Now, 8 years later, I almost never go out armed anymore. Just too risky…

Summer of 1991. I’m sixteen, have taken my life’s savings (a little less than $1000) out of the bank, ridden the Greyhound cross country to California to work with Earth First!

I won’t go too much into the action we did, except to say that a couple of macho wanna-be-SEALs nearly got us all killed. There were thirty of us being chased by overweight cops and angry loggers through desolate clearcuts before noon. We spent the rest of the day playing cat-and-mouse with the Cops & Loggers. At one point, a truck came racing down a dirt road in the woods and swerved in an unsuccessful attempt to run over one of the activists. She dived into the ditch, barely missed getting hit.

We almost got out, too, except that some locals were waiting for us. They threatened to kick the ass of anyone who left before the cops arrived, and one of them punched a friend of mine in the head, knocking him out cold.

When the cops got there, they didn’t have enough evidence to hold anyone – not until six stragglers came out of the woods. Those six were charged with injunction tresspassing – a crime with a maximum penalty of a $10 fine.

I and five other folks went up to the cops, told them we’d been in the woods too, refused to give them our names or addresses.

They slipped the little zip-cords around our wrists, loaded us up in vans, and drove us the 45 minutes to the Humboldt County Jail. One of them, a young babyfaced cop, stuck his head in the back of the van and asked me how old I was.

“I’m sorry,” I said, “I’m not going to provide any personal information about myself.”

He laughed, said over his shoulder to his partner, “Let’s let him steam in here for 15 minutes. He’ll be begging to give us his age.”

I adjusted in my seat, tried to get some sleep. It had been about 36 hours since I slept.

Awhile later, they took me out of the back of the van, let me sit on the concrete floor of the basement garage. A string of cops came through, trying to get me to tell them how old I was. One of them told me, leeringly, “There was another pretty boy in here a couple of weeks ago. When it came time to do his laundry, we saw that his underwear was covered in blood. He told us it was hemorrhoids, but do you believe that? I don’t.”

The babyface cop noticed I was trying to sleep, so he got out a bag of Doritos and, staring steadily at me, crunched them. Then he started opening and slamming the door to a police car. Then he started tapping his nightstick against the car. Tap. Tap. Tap.

I started laughing at that point, and he stopped.

They put me in solitary. In retrospect, they were doing just what they should have done: they could have gotten in real trouble for holding a minor in an adult jail, but they also could have gotten in trouble for putting an adult in juvenile hall. The previous year, they’d been sued for nearly $100,000 for shaving the heads of environmentalist protestors. They didn’t want another lawsuit.

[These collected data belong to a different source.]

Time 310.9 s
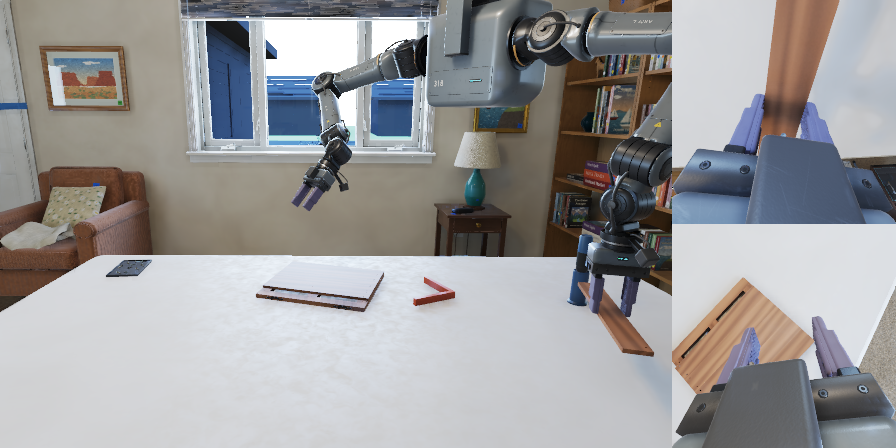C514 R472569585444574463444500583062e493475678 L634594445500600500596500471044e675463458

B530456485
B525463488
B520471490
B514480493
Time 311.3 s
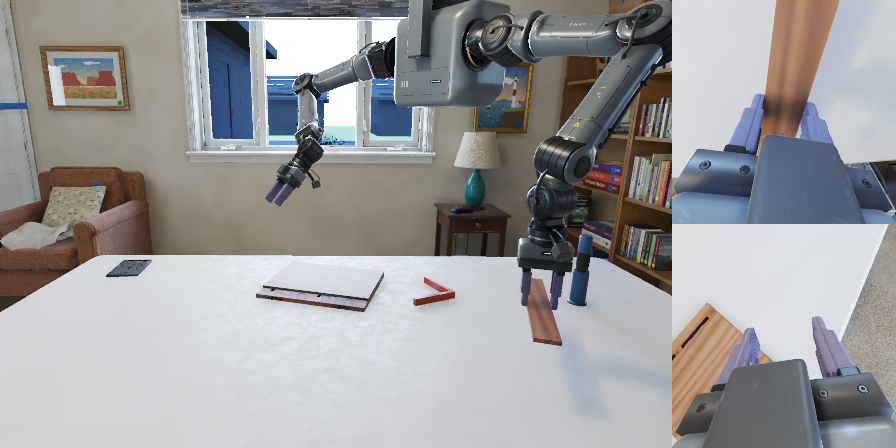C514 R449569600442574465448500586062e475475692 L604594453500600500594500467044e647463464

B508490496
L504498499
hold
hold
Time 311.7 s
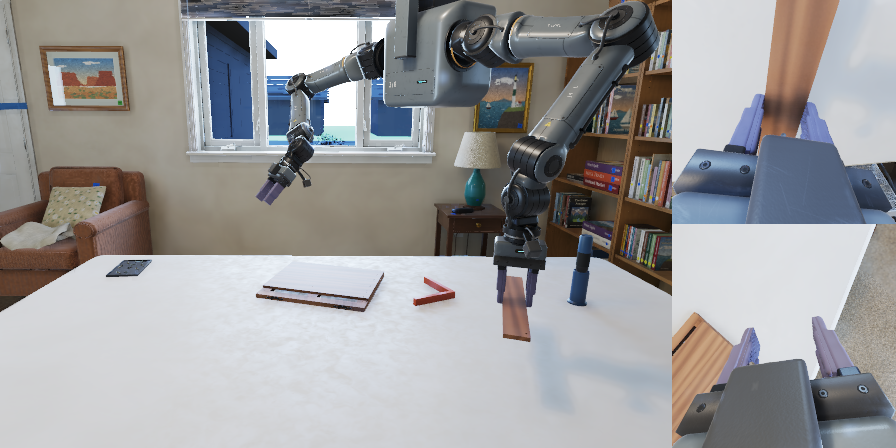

The next morning, they took me to a succession of parole officers, counselors, and police, all of whom tried to get me to give up information, alternating between threats, sympathy, and contempt. Finally, just before we were to be arraigned, they took me and each of my cohorts into a room full of cops and told us that if we didn’t provide our full names and addresses to the police, we’d be charged with violation of California Code 142, subsection 8 (or something like that). When I asked to see the ordinance, they refused; so I refused to give them any information.

For the first time, I and my male cohorts were put in a holding cell together, and we spontaneously started singing the blues. One person made “BOM BOm Bom bom” noises, another person wailed, another person would chime in with a little couplet, we’d all laugh and keep singing. It was fantastic, until the cops yelled at us to shut up, and we did.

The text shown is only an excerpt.